ELEGY, n. A composition in verse, in which, without employing any of the methods of humor, the writer aims to produce in the reader's mind the dampest kind of dejection.



Humor Quotes: "As accidental as my life may be, or as that random humor is, which governs it, I know nothing, after all, so real or substantial as myself"

As accidental as my life may be, or as that random humor is, which governs it, I know nothing, after all, so real or substantial as myself




Humor Quotes: "I'm quite lucky, because I've got a small, decorative concrete pig."

I'm quite lucky, because I've got a small, decorative concrete pig.



Humor Quotes: "I'm a vegetarian, I'm not strict. I eat fish. And duck, but they're nearly fish aren't they."

I'm a vegetarian, I'm not strict. I eat fish. And duck, but they're nearly fish aren't they.




Humor Quotes: "I am Zebedee, lord of the woods! Bow down snail, I have dominion!"

I am Zebedee, lord of the woods! Bow down snail, I have dominion!



Humor Quotes: "He had the sort of face that makes you realize God does have a sense of humor."

He had the sort of face that makes you realize God does have a sense of humor.



Humor Quotes: "The worst thing to do is to die while reading LIFE magazine."

The worst thing to do is to die while reading LIFE magazine.




Humor Quotes: "Dentists tell you not to pick your teeth with any sharp metal object. Then you sit in their chair and the first thing they grab is an iron hook."

Dentists tell you not to pick your teeth with any sharp metal object. Then you sit in their chair and the first thing they grab is an iron hook.



Humor Quotes: "No parents. You have Uncle Jesse, forever in overalls. Then there's Bo and Duke. What do they do? I never saw them working for food or gas money. You can only kill so many possum."

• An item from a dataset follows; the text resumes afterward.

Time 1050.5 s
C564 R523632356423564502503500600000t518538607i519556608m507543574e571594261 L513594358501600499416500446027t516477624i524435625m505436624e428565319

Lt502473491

No parents. You have Uncle Jesse, forever in overalls. Then there's Bo and Duke. What do they do? I never saw them working for food or gas money. You can only kill so many possum.



Humor Quotes: "A new cologne is coming out. It's for cowboys, and it's made from cow's manure. That way the women will be on you like flies!"

A new cologne is coming out. It's for cowboys, and it's made from cow's manure. That way the women will be on you like flies!



Humor Quotes: "Humor, for me, is really a gate of departure. Its a way of enticing a reader into a poem so that less funny things can take place later. It really is not an end in itself, but a means to an end."

Humor, for me, is really a gate of departure. Its a way of enticing a reader into a poem so that less funny things can take place later. It really is not an end in itself, but a means to an end.



Humor Quotes: "I worry about ridiculous things, you know, how does a guy who drives a snowplough get to work in the morning. ... That can keep me awake for days."

I worry about ridiculous things, you know, how does a guy who drives a snowplough get to work in the morning. ... That can keep me awake for days.




Humor Quotes: "If Jesus was a Jew, how come he has a Mexican first name?"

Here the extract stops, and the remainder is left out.